Я так растерялся, что стоял, как проглотив язык : Чтоб кто-то из моряков наших, из зверобоев со шхун, хоть один человек с целого ТУРНИФа, откуда я и сейчас был не уволен, а считался в отпуску, – чтоб кто-то из них мог накатать на меня столь несуразное, да еще в Союз писателей БССР... Так бы и простоял, как остолоп, под его зрачками, бегавшими, как маятники в часах, если б не выручил Иван Чигринов:
– Гэта не пра яго. Есть яшчэ адин марак, Алесь Крыга.
– Не пра яго?
– Не, я ведаю гэтае письмо.
Шамякин отошел, не согнав подозрения с лица: не может быть, чтоб он ошибся! Через полгода, увидев меня, он снова прицепится насчет "дрэннага" письма. И еще через полгода... Я понимал, что переубедить Шамякина не удастся, но все равно! Как только он подходил ко мне, я тотчас говорил, опережая: "Иван Пятрович, тое письмо мяне не датычыца."

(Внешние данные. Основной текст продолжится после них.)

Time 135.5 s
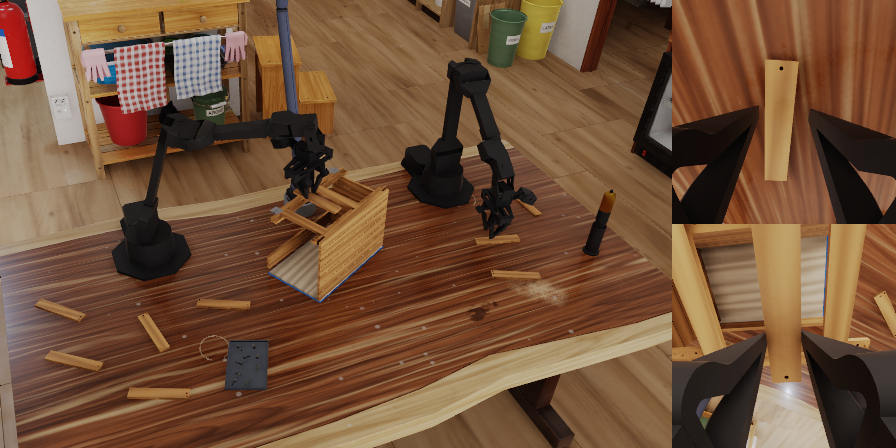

Шамякин увел всех, теперь я один стоял в коридоре.
Я делал подсчеты: кто будет за меня, а кто против? Неважно, что некоторые посматривают косо. Ведь я имел глаза: в основном простые люди, по виду -крестьяне. В них привлекала доступность. Они выгодно отличались от "русскоязычных", горбящихся перед ними.
Что от них нужно?
Мне нужно рассчитаться за Рясну. За выбитые стекла, за "тухлые жиды" говном на воротах, за глумление, что перенесли я, дед Гилька и бабка Шифра. Не хочу никаких подачек от вас. Ничего не надо такого, что, если я взял, убудет у кого-то из вас. Я хочу получить то, на чем не стоит цены: членский билет Союза писателей СССР. Вот и все, что вы мне должны, паважаныя беларусы.

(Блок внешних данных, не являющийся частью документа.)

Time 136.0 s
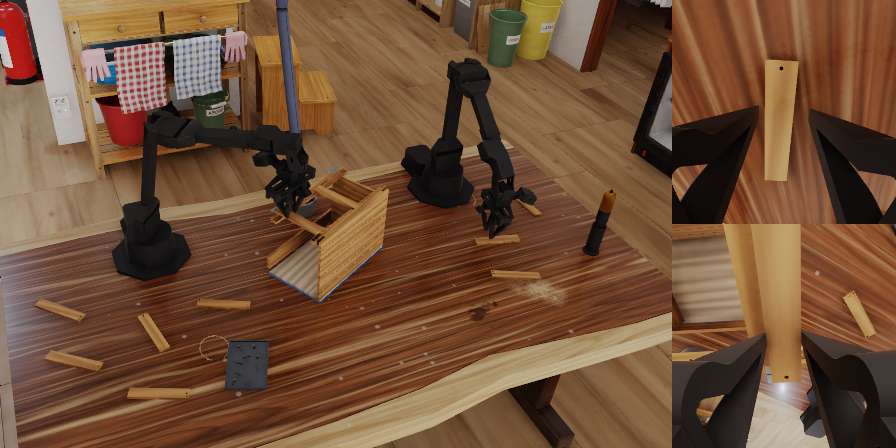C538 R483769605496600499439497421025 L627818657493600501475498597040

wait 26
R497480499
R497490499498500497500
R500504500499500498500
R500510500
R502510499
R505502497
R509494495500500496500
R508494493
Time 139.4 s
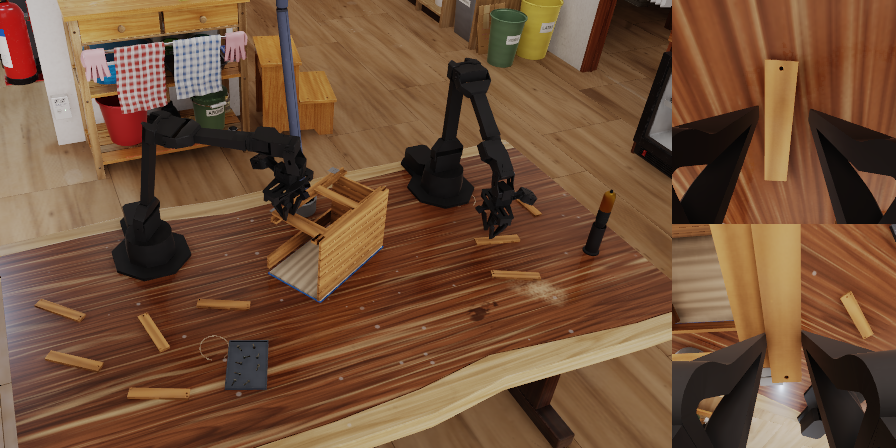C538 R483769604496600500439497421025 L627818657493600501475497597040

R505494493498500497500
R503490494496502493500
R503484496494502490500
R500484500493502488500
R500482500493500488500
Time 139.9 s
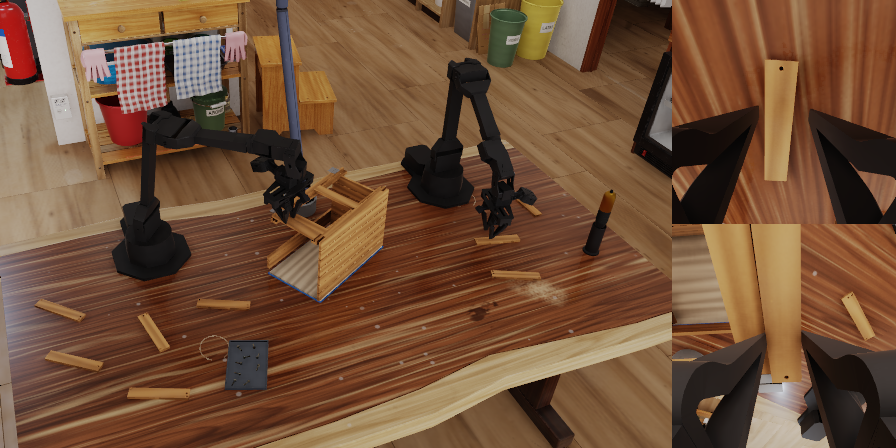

Наверное, я не сумел сразу ухватить их стадный, животный инстинкт, вычитающий из себя чужих, а если и делающий скидки, то не таким, как я. Правда, были и как Иван Чигринов, которым вполне хватало того, что они имели, чтоб быть терпимыми. Но уже на втором приеме я увидел Ивана бегущим мимо, отмахивавшимся от меня: "Не, да их не падступица!" Многие пытались меня образумить.

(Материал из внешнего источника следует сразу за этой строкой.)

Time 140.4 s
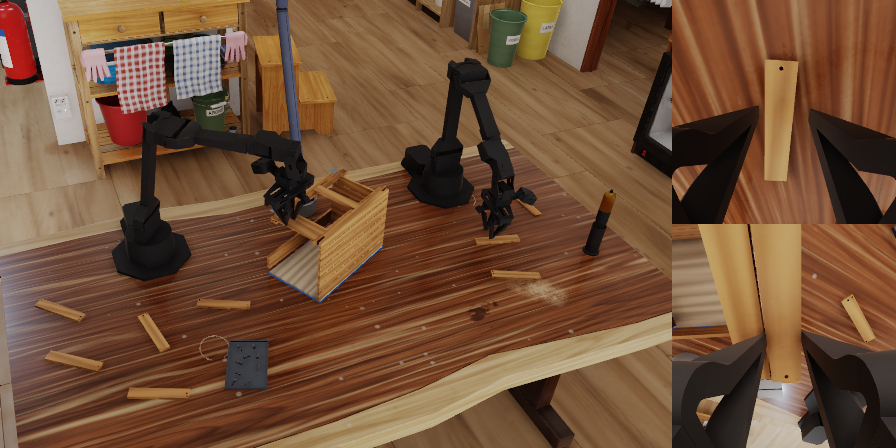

Алена Василевич, ее маленькая фигурка, сердечный голос: "Борис, вы молоды, работоспособны, талантливы, вас Москва печатает. Что вам писательский билет? Пустая формальность..."
Так этим-то, что пустая, она и важна мне! Разве не из-за формальной отметки в паспорте выдавливал свое чувство, как в судорогах пьяной рвоты, Владимир Короткевич? Или в Рясне подбили камнем Галку не из-за того, что она моя?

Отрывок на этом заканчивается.